Let’s begin here: three miles. two in the afternoon and one at night.
Three miles. Two in the afternoon and one at night. Approximately five hundred forehands and five hundred backhands, give or take, all against the wall. One thousand skips of the jump rope. Side-to-side lateral “running” for eight minutes. For nostalgia, I took a quick peek at a classic match—Serena v. Steffi Graf from the 1999 Evert Cup Final; and I also caught the tail end of Medvedev taking the second set at Indian Wells from Alcaraz in a tie-break.
The morning was colder than I expected after all of the wind in Central Indiana yesterday. My dad’s birthday was today, and the memories of him showing me how to play tennis for the first time on Hilton Head Island, SC back in the mid-nineties feels very alive for me tonight. Yes, ultimately I picked soccer over tennis and had to come back to tennis in my thirties, but still—there’s something inside of me—a calling toward tennis that my inner child heard but did not know how or when to fully step into, which is being answered now.
Yes, this is the first post on the APTL’s website, and yes, this moment feels incredibly significant, like a night I could remember for the rest of my life. Not because my words here go that deep or say that much, but because I can remember everything that it took over the last four years (when I first found the job at Sutton East Tennis Club in New York) in June of 2022, to tonight.
Belief has taken me a long way, but belief by itself cannot take anyone all the way there. No, without our team: JoAnn, Paul, John, Nico, Rhonda, Rachel and Elizabeth... none of this ever happens.
Belief and work are everything, but anyone who’s walked this road knows something else is missing for so many players: real infrastructure, real support. There are hundreds—maybe thousands—of players out there with the talent, the discipline, and the drive, but not the resources, connections, or backing to turn that grind into a real chance. That’s why the APTL exists— for everyone who is still putting in the work, still waiting for their shot.
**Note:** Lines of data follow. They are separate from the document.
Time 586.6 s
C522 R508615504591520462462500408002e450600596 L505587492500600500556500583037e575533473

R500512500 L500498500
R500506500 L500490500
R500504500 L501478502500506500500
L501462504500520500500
For me, the goal is still the classic one—to break through the traditional way, growing my own game in parallel as the league grows and expands. I won’t be suiting up as a player in the APTL, but I will be putting everything I have into building a foundation so others with potential have a place to chase their dreams, too.
And as for our team: in our own ways, we all have our work cut out for us, and we have a mountain to climb. We’ve already come so far, having started putting plans together for what the APTL might look like as early as around this time last year, but still—now that this site is live and we’re stepping into a deeper commitment, the ball, undeniably, is up in the air and the real work, at last, can begin.